I'm at a place where there is public wifi, and I want to use it with trading accounts that contain some money. I have my account set up with google authenticator, and the connection is https. is all of this enough, or should I spend $100/week to use my phone's (slower) internet for security?

2 Answers 2


A public Wifi means an uncontrolled router an possibly an HTTP proxy. That means that you cannot rely on that to securely connect you to the correct server, not speaking of any MiTM attack.

But that is what SSL/TLS is made for: if your client browser is correctly configured (it should be...), the certificate presented by the server guarantees that you have reached the correct server, provided you control that the URL is the correct URL and actually uses HTTPS(*).
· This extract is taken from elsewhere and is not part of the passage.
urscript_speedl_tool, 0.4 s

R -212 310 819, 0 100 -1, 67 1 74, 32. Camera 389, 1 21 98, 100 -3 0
Then the protocol ensures that everything exchanged between your client and the server is encrypted so you can pass you credentials there, and do whatever you need to do without risk of MiTM attack.

But the additional rule is that you should control the URL in the address bar of your browser - what should be done consistently anyway...
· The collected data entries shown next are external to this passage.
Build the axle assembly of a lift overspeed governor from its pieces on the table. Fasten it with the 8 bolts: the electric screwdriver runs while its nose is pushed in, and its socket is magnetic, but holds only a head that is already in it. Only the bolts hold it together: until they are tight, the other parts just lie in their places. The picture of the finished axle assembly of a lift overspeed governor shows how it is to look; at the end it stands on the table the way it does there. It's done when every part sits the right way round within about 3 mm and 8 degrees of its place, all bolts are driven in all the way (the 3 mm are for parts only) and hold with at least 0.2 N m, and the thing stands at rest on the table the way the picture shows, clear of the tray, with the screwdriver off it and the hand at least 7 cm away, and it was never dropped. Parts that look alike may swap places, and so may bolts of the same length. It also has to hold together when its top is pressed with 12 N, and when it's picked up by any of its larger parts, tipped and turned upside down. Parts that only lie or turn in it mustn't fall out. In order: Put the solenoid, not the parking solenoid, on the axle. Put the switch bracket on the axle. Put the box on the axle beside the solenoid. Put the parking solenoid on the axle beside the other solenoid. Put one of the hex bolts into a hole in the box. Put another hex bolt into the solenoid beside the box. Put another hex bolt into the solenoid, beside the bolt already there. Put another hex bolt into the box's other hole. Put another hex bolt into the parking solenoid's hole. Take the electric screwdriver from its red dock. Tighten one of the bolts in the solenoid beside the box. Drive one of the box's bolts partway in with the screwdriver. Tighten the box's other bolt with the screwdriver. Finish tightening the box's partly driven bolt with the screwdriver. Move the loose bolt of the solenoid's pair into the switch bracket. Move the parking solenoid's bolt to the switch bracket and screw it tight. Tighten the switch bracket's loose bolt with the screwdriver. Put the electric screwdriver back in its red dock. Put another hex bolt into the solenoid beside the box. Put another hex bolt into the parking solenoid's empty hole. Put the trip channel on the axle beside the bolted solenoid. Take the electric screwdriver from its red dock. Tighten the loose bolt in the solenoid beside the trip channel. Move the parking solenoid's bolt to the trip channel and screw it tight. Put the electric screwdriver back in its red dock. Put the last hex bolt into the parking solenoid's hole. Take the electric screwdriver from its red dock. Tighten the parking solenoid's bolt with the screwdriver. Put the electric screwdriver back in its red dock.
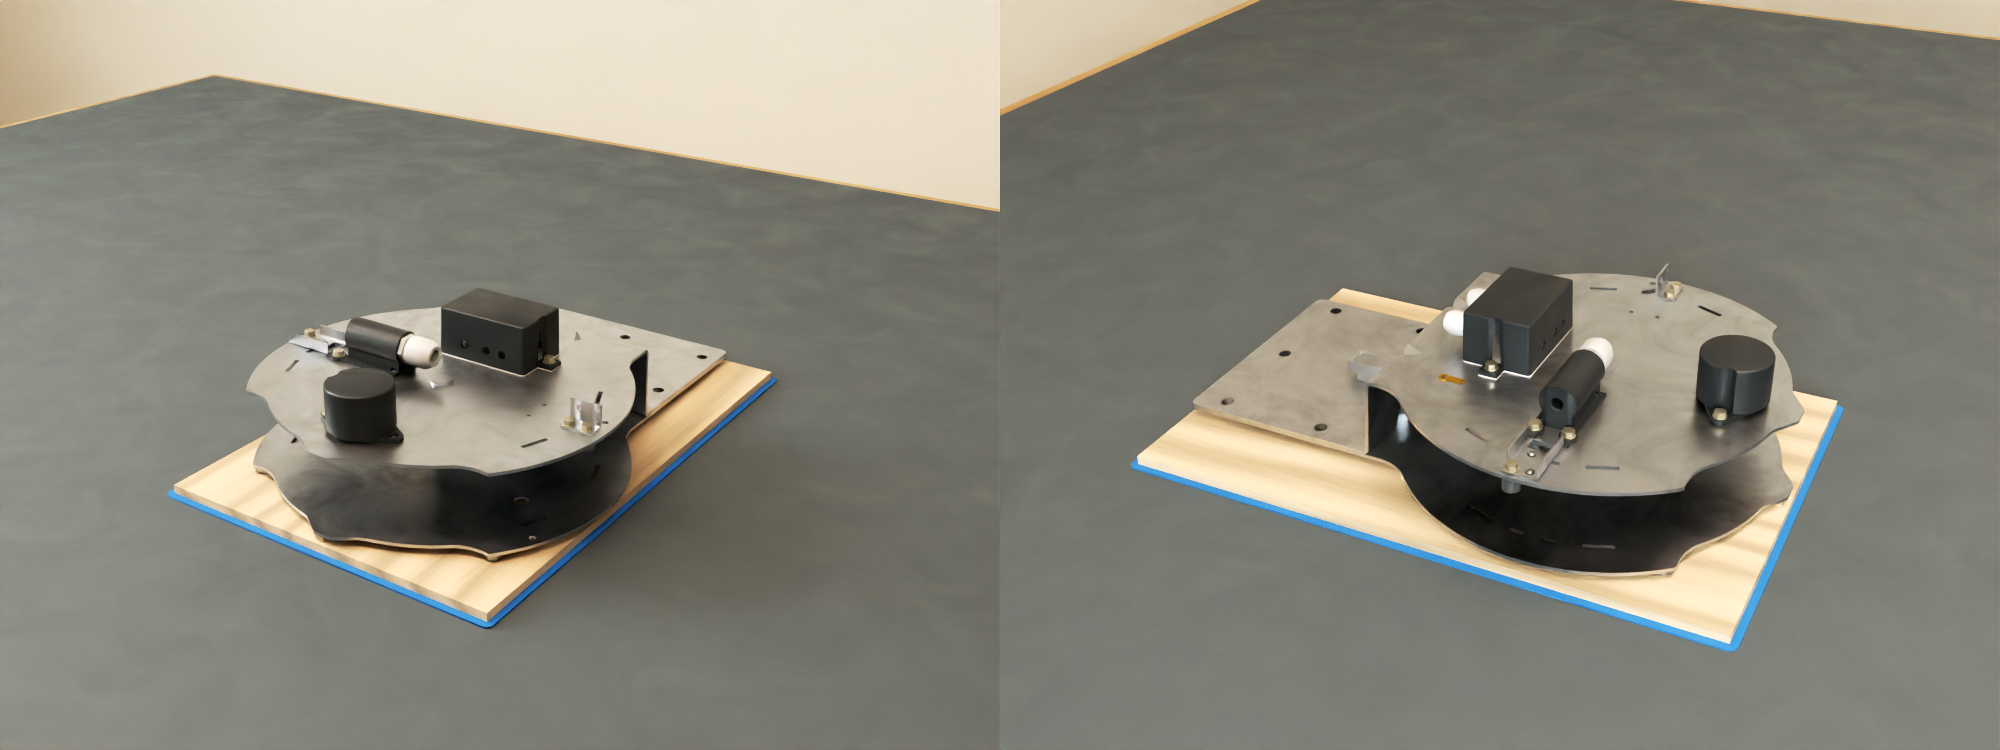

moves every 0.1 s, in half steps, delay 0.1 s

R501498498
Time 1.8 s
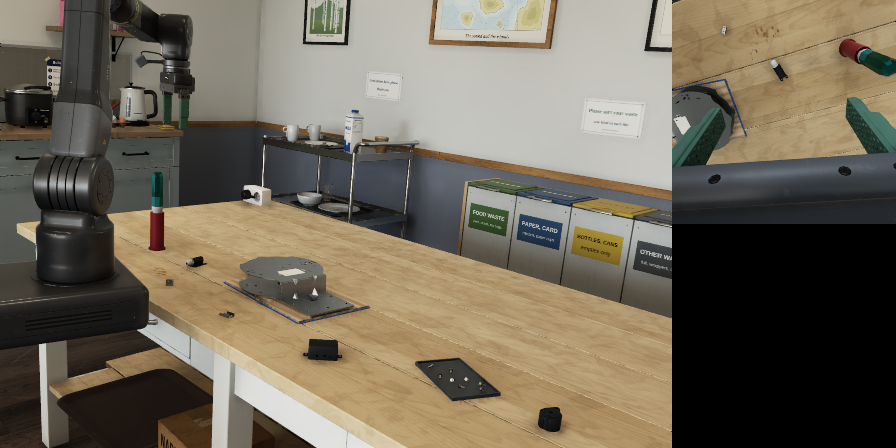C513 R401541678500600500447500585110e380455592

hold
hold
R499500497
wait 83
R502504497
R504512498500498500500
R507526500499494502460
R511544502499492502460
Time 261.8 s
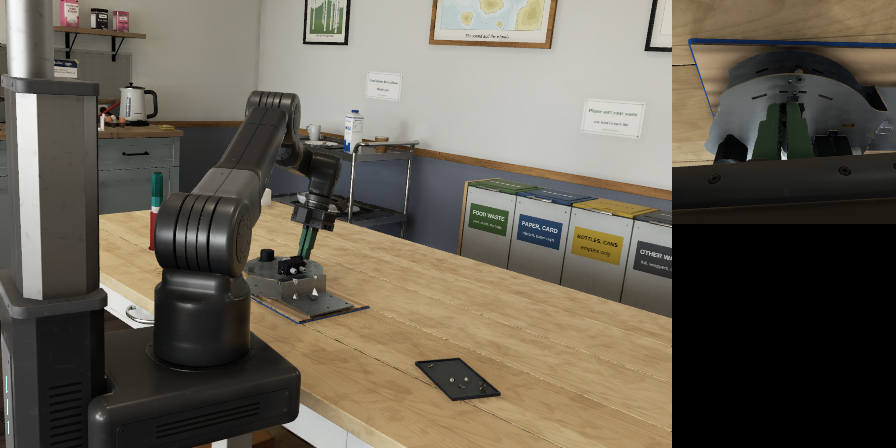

(*): if the URL does not start with https:// or is not exactly what you are used to, immediately close the connection because security cannot be guaranteed...


HTTPS alone (with or without 2FA) should be enough to secure your connection to whatever site you're using. (See Serge Ballesta's answer for more detail on that.)

However, other sites which don't use HTTPS will not be protected, and if you ever happen to visit such a site (even accidentally, or even if a page you're visiting just happens to load an HTTP page or script in the background) a MITM attacker on the local network could exploit that to do all sorts of nasty things; like steal your (non-Secure-flagged) cookies on every non-HSTS site you've ever visited, install persistent web-based backdoors in your browser cache, or even remotely take over your home router after you return home and connect to your local network.

For this reason, I suggest you only access the internet through a VPN while using public WiFi. Commercial VPN services are much, much cheaper than $100/week, and will protect more than just your HTTP connections from being intercepted or snooped on. (For example, your DNS requests will also go through the VPN.)

Another option would be to install a browser extension like HTTPS Everywhere and set it to block all unencrypted requests. That won't protect other non-HTTP requests like DNS from being intercepted or spied on, but it will avoid the attacks I described in the paragraph above.